The tragedy and heroics of the 2013 Boston Marathon bombing, which killed three people and left hundreds injured, have been well documented. In ABC News and Hulu’s new true-crime docuseries, The Murders Before the Marathon, investigative journalist Susan Zalkind revisits a less publicized triple homicide in Waltham, Massachusetts, that she believes one of the bombers, Tamerlan Tsarnaev, carried out in 2011. The question Zalkind presents in the series is: “If police investigated this case thoroughly, would they have prevented the Boston Marathon bombing?”
On September 11, 2011 — the ten-year anniversary of the September 11 terrorist attacks — Waltham police found three men dead, covered in marijuana and cash. The victims, who were later identified as Brendan Mess, 25, Erik Weissman, 31, and Raphael Teken, 37, had been brutally murdered execution-style with sharp force injuries to their necks. One investigator called the crime scene “the worst bloodbath” he had ever seen, comparing the carnage to “an Al-Qaeda training video,” according to ABC News.
Though no one has ever been charged in the killings, Boston Marathon bomber Tamerlan, who acted in concert with his brother Dzhokhar Tsarnaev, was an early suspect. (Though Dzhokhar was apprehended and later convicted, police killed Tamerlan during a shootout in the bombing’s aftermath.) Tamerlan trained at the same gym as Mess and had been seen hanging out with the slain trio. Though Tamerlan’s name had been given to police, the Middlesex DA’s office did not question him, per The New York Times. Zalkind further claimed that authorities also didn’t visit the gym, nor did they follow up on leads about Teken having a dispute with a Chechen individual and his apartment getting robbed shortly before the murder.

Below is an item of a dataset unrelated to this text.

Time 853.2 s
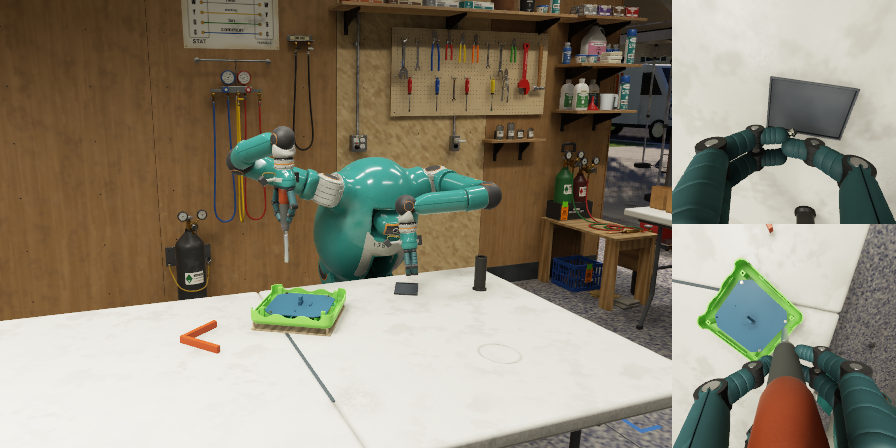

Because the three victims had been linked to dealing marijuana, authorities reportedly believed that the murders were a result of a drug deal gone bad. As Zalkind, who was good friends with Weissman, explains in the docuseries, the story was in the news for about a week and then “seemed to disappear.” Because she couldn’t shake her belief that “stabbing is personal” and saw police not pursuing crucial leads, she began her own investigation which has spanned more than a decade. “There was no public outreach,” Zalkind told Boston.com “And the people that did come forward were intimidated or harassed.”
After the Boston Marathon bombing, Tamerlan’s friend Ibragim Todashev confessed to federal authorities in May 2013 that they’d both “participated in the Waltham murders.” In an unsealed affidavit, Todashev allegedly said that he and Tamerlan “had agreed initially just to rob the victims, whom they knew to be drug dealers who sold marijuana.” He also detailed how Tamerlan suggested they get rid of the witnesses and how they tried to “remove traces of their fingerprints” at the crime scene. However, an FBI agent shot and killed Todashev during the interrogation when he allegedly became violent.
Ultimately, Zalkind was just looking for answers. “What happened at Waltham has just been a gaping hole in the story of the Boston Marathon bombing,” she recently told The Boston Globe. “My job was to fill that hole. This [series] is not an essay on policing. It’s not my lane to say how law enforcement should be held accountable, though I think there should be some form of accountability here.”